Santim, metre yerine çoğu zaman “inç, foot, yard “ ölçülerini kullanmayı tercih ediyorlar. Çarşıda, pazarda hakim ağırlık ölçüsü kilogram değil, hala “ounce ve pound”. Likitlerde kimi kez litre değil “pint, galon” revaçta. Yüzey ölçülerinde metrekare yerine “foot square /ayak kare “de ısrar ediliyor. Hacimde de durum farklı değil, metreküp yerine “cubic foot /ayak küp” çıkıyor karşınıza. Termometrelerde santigrad değil fahrenhayt ısı rakamları var. Ben şeker hastasıyım, şeker ölçüm cihazlarında farklı rakamlama sistemleri mevcut.
Yani say, say bitmez.
“Deveye boynun eğri demişler nerem doğru ki diye cevap vermiş”.
Öyle ki, bu ülkenin adını dahi, ben dahil , karıştırmayıp tereddütsüz söyleyebilen sayısı, söyleyemeyenlerin yanında “devede kulak” kalır.
Siz neyin ne olduğunu biliyor musunuz da yukarıdaki cümleme şaşırıp kaşlarınızı yukarı kaldırıyorsunuz?
Öyleyse söyleyin bakalım bu ülkenin adı ne? İngiltere mi, Britanya mı,Büyük Britanya mı, Birleşik Krallık mı?

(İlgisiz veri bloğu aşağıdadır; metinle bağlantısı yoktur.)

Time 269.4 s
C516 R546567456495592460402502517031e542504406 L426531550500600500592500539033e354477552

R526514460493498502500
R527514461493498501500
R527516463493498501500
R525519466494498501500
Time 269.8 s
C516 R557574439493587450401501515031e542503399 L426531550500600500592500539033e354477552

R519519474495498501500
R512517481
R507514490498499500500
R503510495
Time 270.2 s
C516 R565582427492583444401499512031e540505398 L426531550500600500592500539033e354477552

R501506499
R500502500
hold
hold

Yetmediyse devam edeyim. Bu ülkenin başkenti neresi? Olacak iş değil ama başka başkentler de var mı? Ya Başbakanı, Parlamentosu kaç tane
Hadi bir de sporseverlere sorayım. Bu ülkenin kaç milli futbol, basketbol, voleybol, ragbi vs takımı var?
Peki , bayrakta durum ne? Ülkenin kaç bayrağı var ? Bir mi, iki mi, üç, dört, beş?

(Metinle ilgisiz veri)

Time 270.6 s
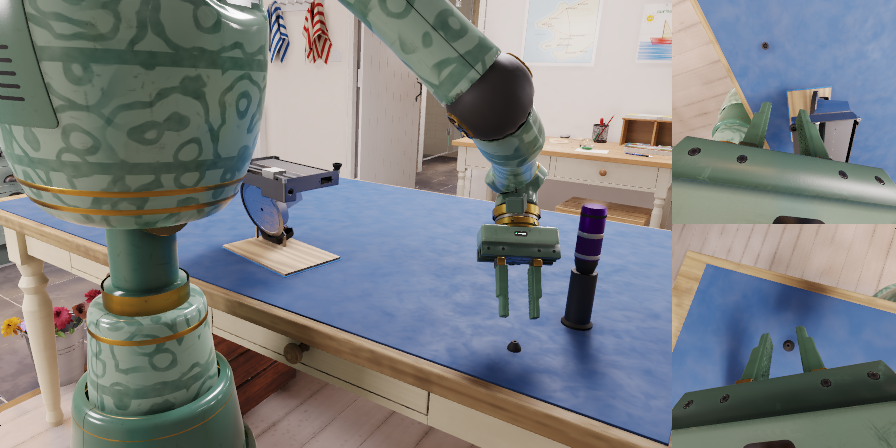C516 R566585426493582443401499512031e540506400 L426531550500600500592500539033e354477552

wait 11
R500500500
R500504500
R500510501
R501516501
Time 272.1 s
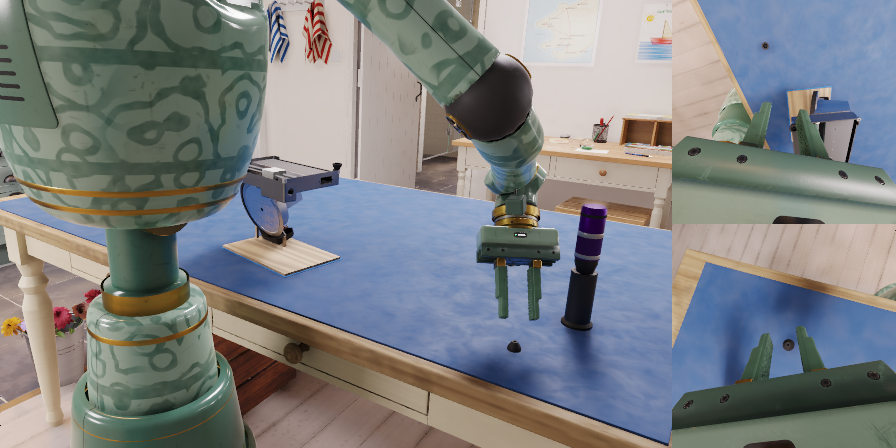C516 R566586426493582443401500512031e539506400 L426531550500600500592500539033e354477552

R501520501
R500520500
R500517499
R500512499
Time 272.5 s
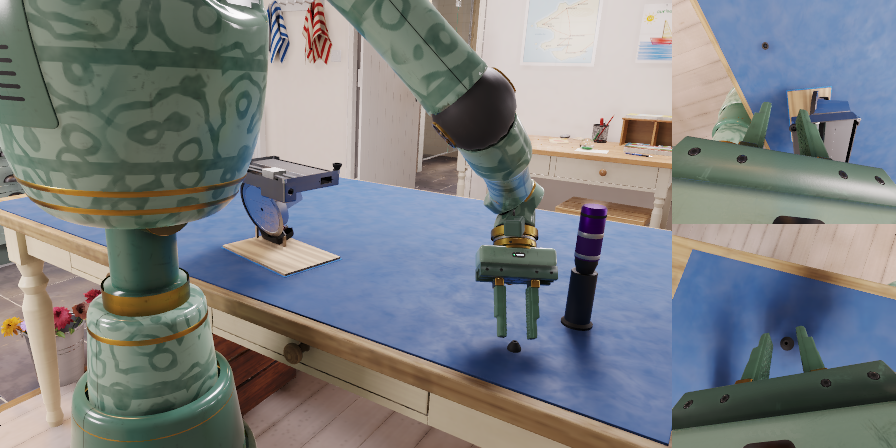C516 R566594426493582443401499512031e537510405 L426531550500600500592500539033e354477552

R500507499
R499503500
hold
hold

Bu soruların kaçına doğru cevap verdiniz bilemem ama ben şaşırıp bir anda yanıt yapamayanlar için durumu izah etmeye çalışayım….eğer becerebilirsem.
İngiltere bir ülke adı. Tıpkı Türkiye, Fransa, Uganda, Kiri Bati gibi.

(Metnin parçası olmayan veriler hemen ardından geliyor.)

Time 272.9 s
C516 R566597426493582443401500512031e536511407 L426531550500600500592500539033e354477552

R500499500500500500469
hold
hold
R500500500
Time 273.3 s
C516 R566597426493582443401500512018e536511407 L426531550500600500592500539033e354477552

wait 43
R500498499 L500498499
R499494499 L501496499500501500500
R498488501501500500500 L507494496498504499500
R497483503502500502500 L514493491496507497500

Başkenti Londra, bir başbakanı, bir parlamentosu , bir bayrağı var. Ama az sonra izah edeceğim gibi bu bayrak herkesin bildiği bayrak değil. Haa evet, tüm spor alanlarında da bir milli takımla temsil ediliyor.
İngiltere, Galler ile birlikte ele alındığında bu iki ülkenin ismi Britanya oluyor.
Bunlara İskoçya’yı da eklediğinizde karşınıza Büyük Britanya çıkıyor.
Aa bir de, pardon iki de İrlanda var, değil mi ? Apayrı bir devlet olan İrlanda Cumhuriyetini konumuzdan ayrı tutup Kuzey İrlanda’yı Büyük Britanya'ya ilave ettiğiniz zaman……..
…………Birleşik Krallık ismine ulaşıyorsunuz.
Yukarıda saydığım dört ülkenin dördünün de ayrı başkenti, ayrı başbakanı, ayrı parlamentosu, ayrı bayrağı, ayrı milli takımları var.
İngiltere'nin başkenti Londra, Galler'in ki Cardiff, İskoçya'nın ki Edinburg ve Kuzey İrlanda'nın başkenti de Belfast.
Buna karşılık hepsi ortak başkent olarak Londra’yı seçmişler.
Ortak başbakan ve parlamento da İngiltere başbakanı ve Londra'daki Parlamento (Westminster). Ama hepsinin ayrı parlamentoları ve başbakanları var (Galler, İskoçya ve Kuzey İrlanda’da Başbakanlara Birinci Bakan deniliyor).
Bayrakları da ayrı ama, tüm bayrakları üst üste koyup birleştirmişler ve ortaya 5. Bayrak, yani bildiğiniz bayrak çıkmış.
Milli takımları da ayrı ayrı ve her biri kendi bayrağı ile temsil ediliyor.
Haa, iyi ki hatırlattınız, ülkede bir de kral var, değil mi?
Kral (yahut kraliçe) hepsinin ortak kralı. İngiliz asıllı. Veliahta’a ise, tahta geçene kadar, Galler Prensi unvanı veriliyor. Veliaht tahta geçince bu sefer yeni veliaht Galler Prensi oluyor. Erkek elbiselerinin deseni, modeli için kullanılan “prensdögal” tabiri de buradan kaynaklanıyor.
İngiltere'den olmayan, yani İngiliz değil de Birleşik Krallık mensubu olan bir dostum bana şöyle bir yakarmada bulunmuştu. “ İngilizler kendilerinin ürettikleri iyi, güzel mallara “Made in England” mührünü koyarken bizlerin ürettiği güzel mallara “Made in UK” damgası basarlar İngilizin hakkaniyet anlayışı böyledir işte”.
Bu pazar günü yazısı da böyle olsun.
Hepinize iyi bir hafta sonu dilerim.